On 6/1/2022 4:22 AM, Alex Williamson wrote:
> On Tue, 31 May 2022 16:43:04 -0300
> Jason Gunthorpe <jgg@xxxxxxxxxx> wrote:
> 
>> On Tue, May 31, 2022 at 05:44:11PM +0530, Abhishek Sahu wrote:
>>> On 5/30/2022 5:55 PM, Jason Gunthorpe wrote:  
>>>> On Mon, May 30, 2022 at 04:45:59PM +0530, Abhishek Sahu wrote:
>>>>   
>>>>>  1. In real use case, config or any other ioctl should not come along
>>>>>     with VFIO_DEVICE_FEATURE_POWER_MANAGEMENT ioctl request.
>>>>>  
>>>>>  2. Maintain some 'access_count' which will be incremented when we
>>>>>     do any config space access or ioctl.  
>>>>
>>>> Please don't open code locks - if you need a lock then write a proper
>>>> lock. You can use the 'try' variants to bail out in cases where that
>>>> is appropriate.
>>>>
>>>> Jason  
>>>
>>>  Thanks Jason for providing your inputs.
>>>
>>>  In that case, should I introduce new rw_semaphore (For example
>>>  power_lock) and move ‘platform_pm_engaged’ under ‘power_lock’ ?  
>>
>> Possibly, this is better than an atomic at least
>>
>>>  1. At the beginning of config space access or ioctl, we can take the
>>>     lock
>>>  
>>>      down_read(&vdev->power_lock);  
>>
>> You can also do down_read_trylock() here and bail out as you were
>> suggesting with the atomic.
>>
>> trylock doesn't have lock odering rules because it can't sleep so it
>> gives a bit more flexability when designing the lock ordering.
>>
>> Though userspace has to be able to tolerate the failure, or never make
>> the request.
>>

 Thanks Alex and Jason for providing your inputs.

 Using down_read_trylock() along with Alex suggestion seems fine.
 In real use case, config space access should not happen when the
 device is in low power state so returning error should not
 cause any issue in this case.

>>>          down_write(&vdev->power_lock);
>>>          ...
>>>          switch (vfio_pm.low_power_state) {
>>>          case VFIO_DEVICE_LOW_POWER_STATE_ENTER:
>>>                  ...
>>>                          vfio_pci_zap_and_down_write_memory_lock(vdev);
>>>                          vdev->power_state_d3 = true;
>>>                          up_write(&vdev->memory_lock);
>>>
>>>          ...
>>>          up_write(&vdev->power_lock);  
>>
>> And something checks the power lock before allowing the memor to be
>> re-enabled?
>>
>>>  4.  For ioctl access, as mentioned previously I need to add two
>>>      callbacks functions (one for start and one for end) in the struct
>>>      vfio_device_ops and call the same at start and end of ioctl from
>>>      vfio_device_fops_unl_ioctl().  
>>
>> Not sure I followed this..
> 
> I'm kinda lost here too.


 I have summarized the things below

 1. In the current patch (v3 8/8), if config space access or ioctl was
    being made by the user when the device is already in low power state,
    then it was waking the device. This wake up was happening with
    pm_runtime_resume_and_get() API in vfio_pci_config_rw() and
    vfio_device_fops_unl_ioctl() (with patch v3 7/8 in this patch series).
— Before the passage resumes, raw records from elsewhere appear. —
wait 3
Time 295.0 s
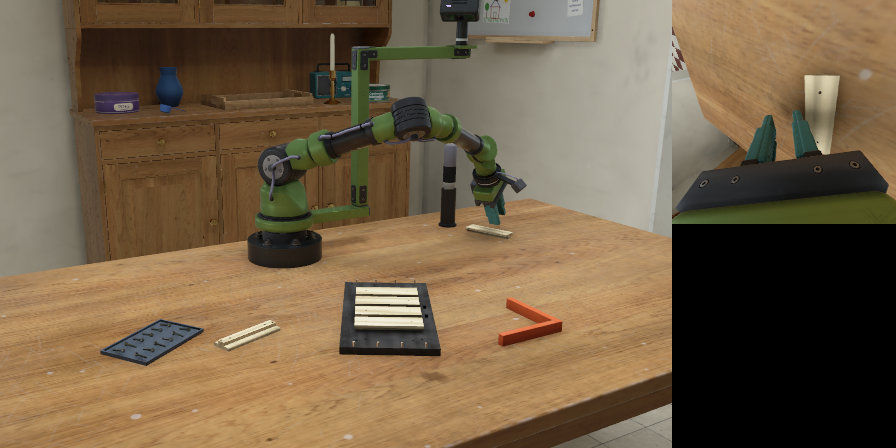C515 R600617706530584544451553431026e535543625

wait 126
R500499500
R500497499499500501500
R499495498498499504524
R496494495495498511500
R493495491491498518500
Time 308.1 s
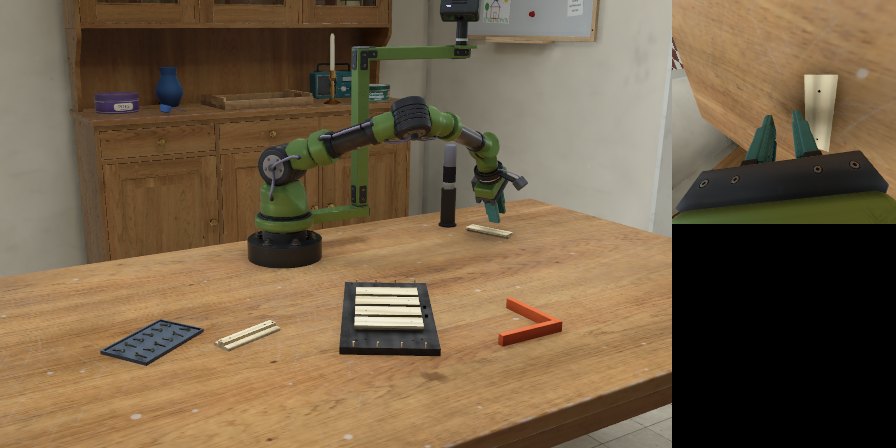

 2. Now, it has been decided to return error instead of waking the
    device if the device is already in low power state.

 3. Initially I thought to add following code in config space path
    (and similar in ioctl)

        vfio_pci_config_rw() {
            ...
            down_read(&vdev->memory_lock);
            if (vdev->platform_pm_engaged)
            {
                up_read(&vdev->memory_lock);
                return -EIO;
            }
            ...
        }

     And then there was a possibility that the physical config happens
     when the device in D3cold in case of race condition.

 4.  So, I wanted to add some mechanism so that the low power entry
     ioctl will be serialized with other ioctl or config space. With this
     if low power entry gets scheduled first then config/other ioctls will
     get failure, otherwise low power entry will wait.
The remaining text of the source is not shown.